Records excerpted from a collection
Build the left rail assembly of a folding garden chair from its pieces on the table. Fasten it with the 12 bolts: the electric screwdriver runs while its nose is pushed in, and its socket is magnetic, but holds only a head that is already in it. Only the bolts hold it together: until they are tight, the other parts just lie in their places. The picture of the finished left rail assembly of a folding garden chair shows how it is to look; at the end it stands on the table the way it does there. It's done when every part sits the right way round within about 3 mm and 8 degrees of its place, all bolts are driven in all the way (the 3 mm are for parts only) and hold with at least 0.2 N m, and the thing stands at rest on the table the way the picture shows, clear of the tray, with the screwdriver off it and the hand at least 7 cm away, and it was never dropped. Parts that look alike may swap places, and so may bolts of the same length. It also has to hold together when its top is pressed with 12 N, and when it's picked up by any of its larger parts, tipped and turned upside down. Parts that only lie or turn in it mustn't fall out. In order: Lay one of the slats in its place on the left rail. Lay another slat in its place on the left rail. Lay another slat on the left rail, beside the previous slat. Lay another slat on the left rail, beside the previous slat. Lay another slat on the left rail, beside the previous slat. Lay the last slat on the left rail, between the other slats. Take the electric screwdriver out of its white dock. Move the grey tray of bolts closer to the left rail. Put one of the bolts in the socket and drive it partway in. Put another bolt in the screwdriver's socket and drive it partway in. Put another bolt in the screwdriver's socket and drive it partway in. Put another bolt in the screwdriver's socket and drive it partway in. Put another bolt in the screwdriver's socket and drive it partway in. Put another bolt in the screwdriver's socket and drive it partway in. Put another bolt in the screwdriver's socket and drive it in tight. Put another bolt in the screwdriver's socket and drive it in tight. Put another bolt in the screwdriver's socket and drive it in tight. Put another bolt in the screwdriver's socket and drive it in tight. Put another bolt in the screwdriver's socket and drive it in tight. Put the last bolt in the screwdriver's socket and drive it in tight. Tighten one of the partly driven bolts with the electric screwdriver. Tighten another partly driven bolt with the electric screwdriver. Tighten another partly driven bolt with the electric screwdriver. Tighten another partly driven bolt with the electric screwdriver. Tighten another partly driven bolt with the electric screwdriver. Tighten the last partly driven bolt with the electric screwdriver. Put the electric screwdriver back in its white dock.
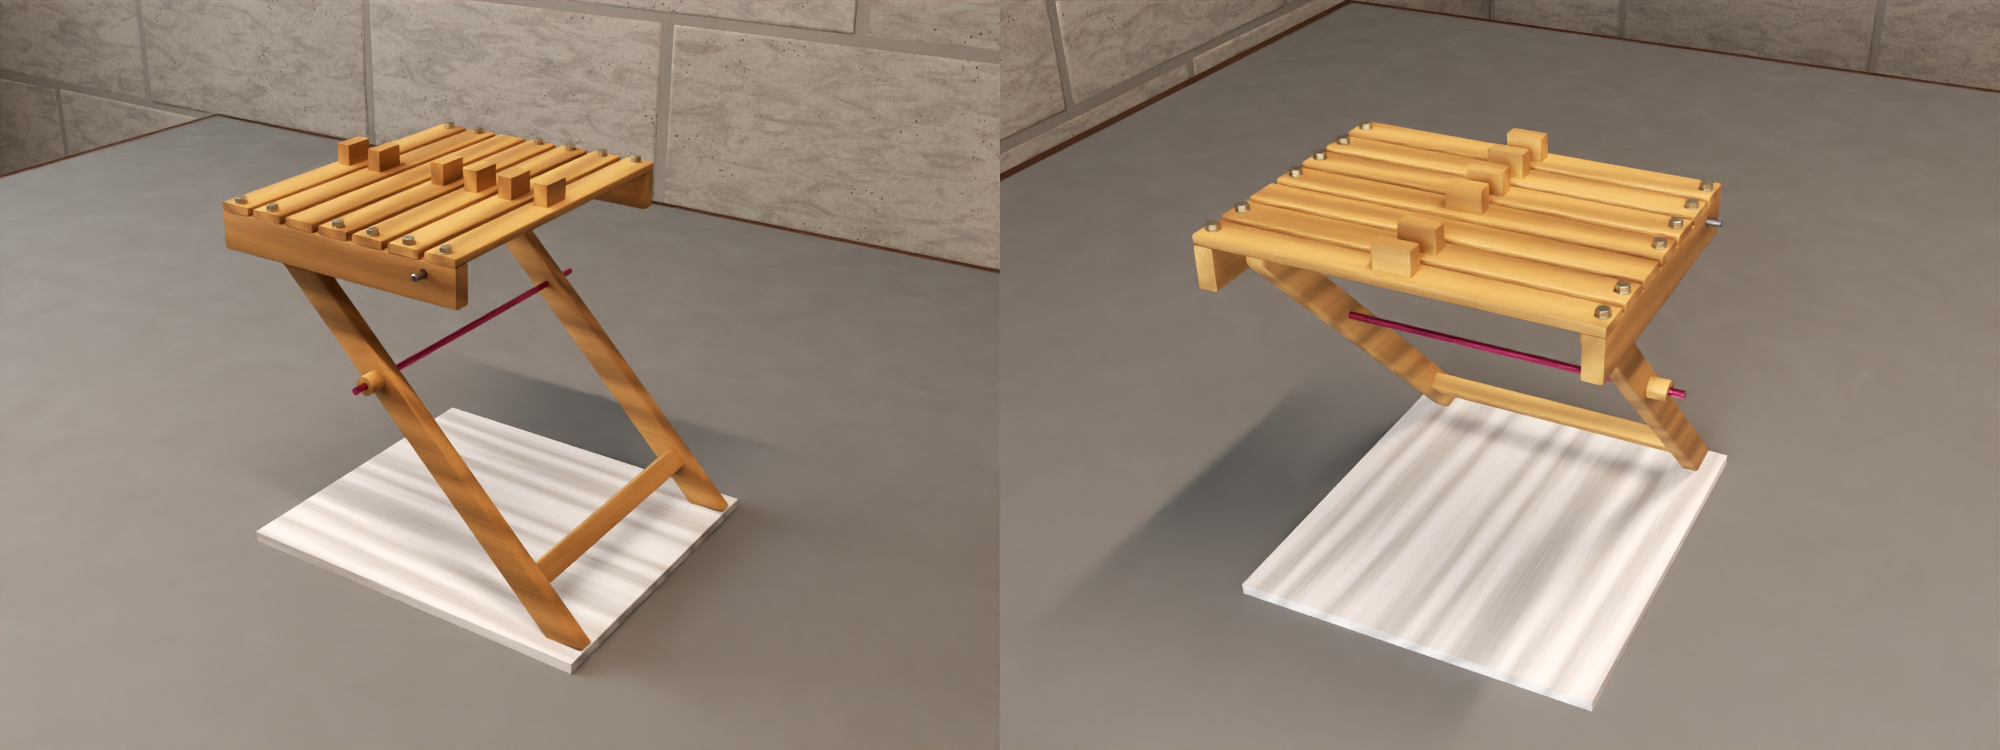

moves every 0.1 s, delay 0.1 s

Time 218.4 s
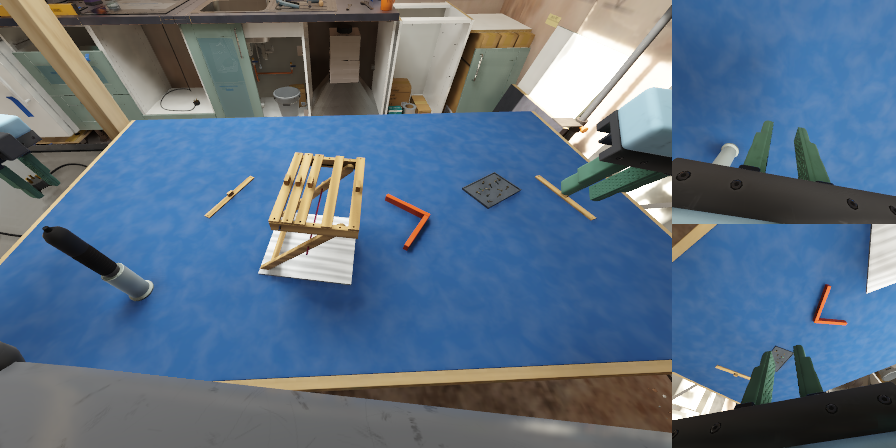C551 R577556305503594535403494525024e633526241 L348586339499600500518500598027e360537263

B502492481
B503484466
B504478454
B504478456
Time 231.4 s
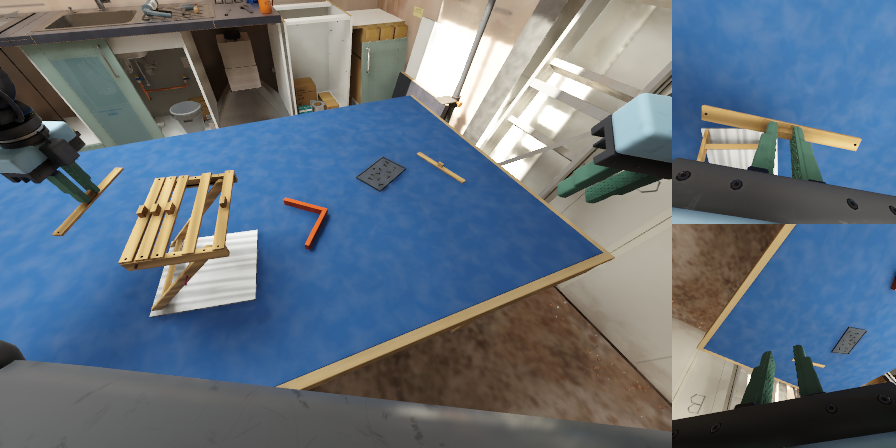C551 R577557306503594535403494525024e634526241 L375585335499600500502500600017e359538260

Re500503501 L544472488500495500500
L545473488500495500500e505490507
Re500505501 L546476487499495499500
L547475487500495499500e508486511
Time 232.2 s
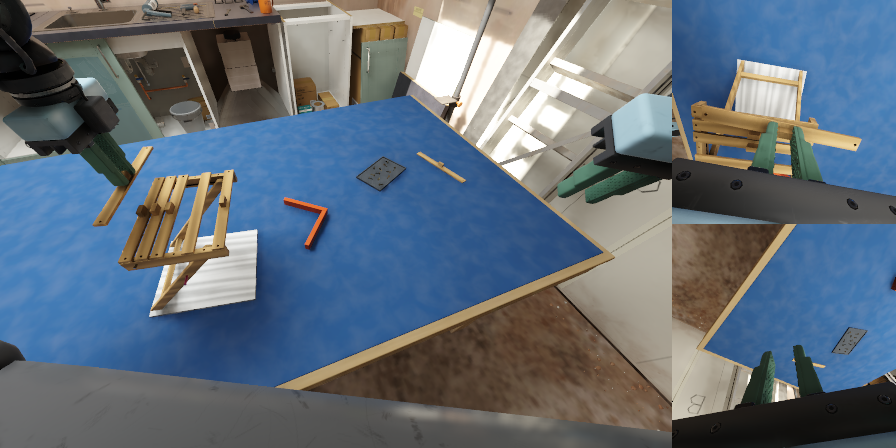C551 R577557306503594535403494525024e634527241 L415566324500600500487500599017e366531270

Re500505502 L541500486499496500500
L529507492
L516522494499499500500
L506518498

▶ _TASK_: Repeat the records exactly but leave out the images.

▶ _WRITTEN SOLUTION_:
Build the left rail assembly of a folding garden chair from its pieces on the table. Fasten it with the 12 bolts: the electric screwdriver runs while its nose is pushed in, and its socket is magnetic, but holds only a head that is already in it. Only the bolts hold it together: until they are tight, the other parts just lie in their places. The picture of the finished left rail assembly of a folding garden chair shows how it is to look; at the end it stands on the table the way it does there. It's done when every part sits the right way round within about 3 mm and 8 degrees of its place, all bolts are driven in all the way (the 3 mm are for parts only) and hold with at least 0.2 N m, and the thing stands at rest on the table the way the picture shows, clear of the tray, with the screwdriver off it and the hand at least 7 cm away, and it was never dropped. Parts that look alike may swap places, and so may bolts of the same length. It also has to hold together when its top is pressed with 12 N, and when it's picked up by any of its larger parts, tipped and turned upside down. Parts that only lie or turn in it mustn't fall out. In order: Lay one of the slats in its place on the left rail. Lay another slat in its place on the left rail. Lay another slat on the left rail, beside the previous slat. Lay another slat on the left rail, beside the previous slat. Lay another slat on the left rail, beside the previous slat. Lay the last slat on the left rail, between the other slats. Take the electric screwdriver out of its white dock. Move the grey tray of bolts closer to the left rail. Put one of the bolts in the socket and drive it partway in. Put another bolt in the screwdriver's socket and drive it partway in. Put another bolt in the screwdriver's socket and drive it partway in. Put another bolt in the screwdriver's socket and drive it partway in. Put another bolt in the screwdriver's socket and drive it partway in. Put another bolt in the screwdriver's socket and drive it partway in. Put another bolt in the screwdriver's socket and drive it in tight. Put another bolt in the screwdriver's socket and drive it in tight. Put another bolt in the screwdriver's socket and drive it in tight. Put another bolt in the screwdriver's socket and drive it in tight. Put another bolt in the screwdriver's socket and drive it in tight. Put the last bolt in the screwdriver's socket and drive it in tight. Tighten one of the partly driven bolts with the electric screwdriver. Tighten another partly driven bolt with the electric screwdriver. Tighten another partly driven bolt with the electric screwdriver. Tighten another partly driven bolt with the electric screwdriver. Tighten another partly driven bolt with the electric screwdriver. Tighten the last partly driven bolt with the electric screwdriver. Put the electric screwdriver back in its white dock.

moves every 0.1 s, delay 0.1 s

Time 218.4 s
C551 R577556305503594535403494525024e633526241 L348586339499600500518500598027e360537263

B502492481
B503484466
B504478454
B504478456
Time 231.4 s
C551 R577557306503594535403494525024e634526241 L375585335499600500502500600017e359538260

Re500503501 L544472488500495500500
L545473488500495500500e505490507
Re500505501 L546476487499495499500
L547475487500495499500e508486511
Time 232.2 s
C551 R577557306503594535403494525024e634527241 L415566324500600500487500599017e366531270

Re500505502 L541500486499496500500
L529507492
L516522494499499500500
L506518498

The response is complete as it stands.